COX-2 enzyme is involved in the synthesis of prostaglandin E2; its chronic activation may lead to various inflammatory diseases. Hence, the decreased expression of inducible COX-2 is considsered a therapeutic target for inflammation. In our study H9c2 cells treated with LTA promoted COX-2 expression, treatment with apigenin induced by LTA suppressed COX-2 expression in a dose-dependent fashion. These data suggest presence of apigenin anti-inflammatory activity as reported by other authors in monocytes and macrophages (Seo et al. 2014).

In many studies the production of interleukin 1-beta participates in the immune response to many inflammatory stimuli; overproduction of these mediators is detected in several inflammatory disorders. Our results showed that within 4 h of treatment of H9c2 cells with LTA expression of IL-1β was induced. A 30 min pre-treatment of H9c2 cells with apigenin significantly inhibited the LTA induced expression of mRNA levels of IL-1β.

A certain variety of mechanisms have been proposed in order to determine the effect of flavonoids as neuroprotector, chemo-preventive and cardio-protector agents (Tang et al. 2014; Sloley et al. 2000; Wang et al. 2001). It has been reported that apigenin plays an important role as anti-inflammatory activity agent.

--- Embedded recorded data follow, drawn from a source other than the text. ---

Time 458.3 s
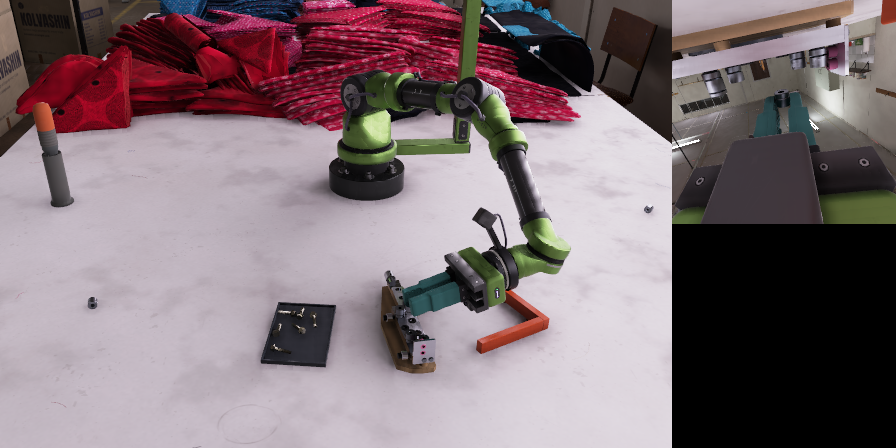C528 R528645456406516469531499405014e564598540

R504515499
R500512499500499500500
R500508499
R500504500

Previous studies reported that apigenin significantly decreases mRNA levels of TNFα, IL 6 and IL-1β in mice macrophages. Nevertheless, apigenin-induced molecular mechanisms in regulation of LTA-stimulated inflammatory response have not yet been characterized. In the present study, we found that apigenin blocks ERK ½, p38, JNK and AKT phosphorylation in a dose-dependent manner. We additionally found that these kinases are involved in COX-2 expression. These results would suggest the fact that apigenin not only inhibits LTA actions, but would rather tend to carry on its effects without eliciting cytotoxic effects. Additionally apigenin inhibits NFκβ translocation; due to the aforementioned reasons it could be suggested that apigenin regulates expression of other inflammatory molecules associated to NFκβ response.

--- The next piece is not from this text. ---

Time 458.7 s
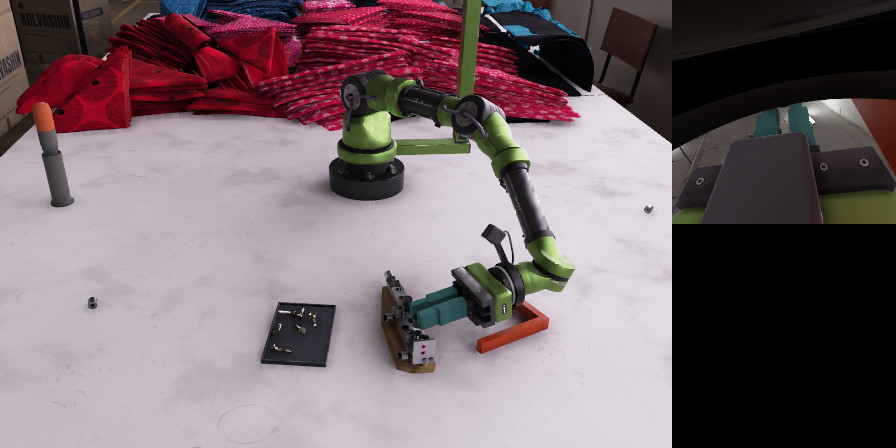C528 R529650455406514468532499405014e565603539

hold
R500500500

LTA used in the present study was extracted from caries-associated S. sanguinis bacteria. The surface of inflamed and ulcerated gingival crevicular tissue surrounding teeth could be considered an access for streptococci bacteria’s entry to blood, which would then cause IE. It would be worth mentioning that dental procedures foster IE-associated bacteremia. LTA from these bacteria would be associated to the inflammatory response exhibited by many different cells.

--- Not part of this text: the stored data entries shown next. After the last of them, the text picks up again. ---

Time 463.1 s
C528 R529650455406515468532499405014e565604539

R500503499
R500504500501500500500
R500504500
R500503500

In conclusion, several studies point out that plants are an important providing source of medicinal products. For thousands of years, use of plants to protect health has been duly documented. Advances experienced in the understanding of human diseases have allowed the development of plant-derived drugs. In the present study we were able to show that apigenin inhibited LTA-induced inflammatory responses in cardiomyocytes, therefore, in inflammatory diseases, it could be used as a therapeutic agent.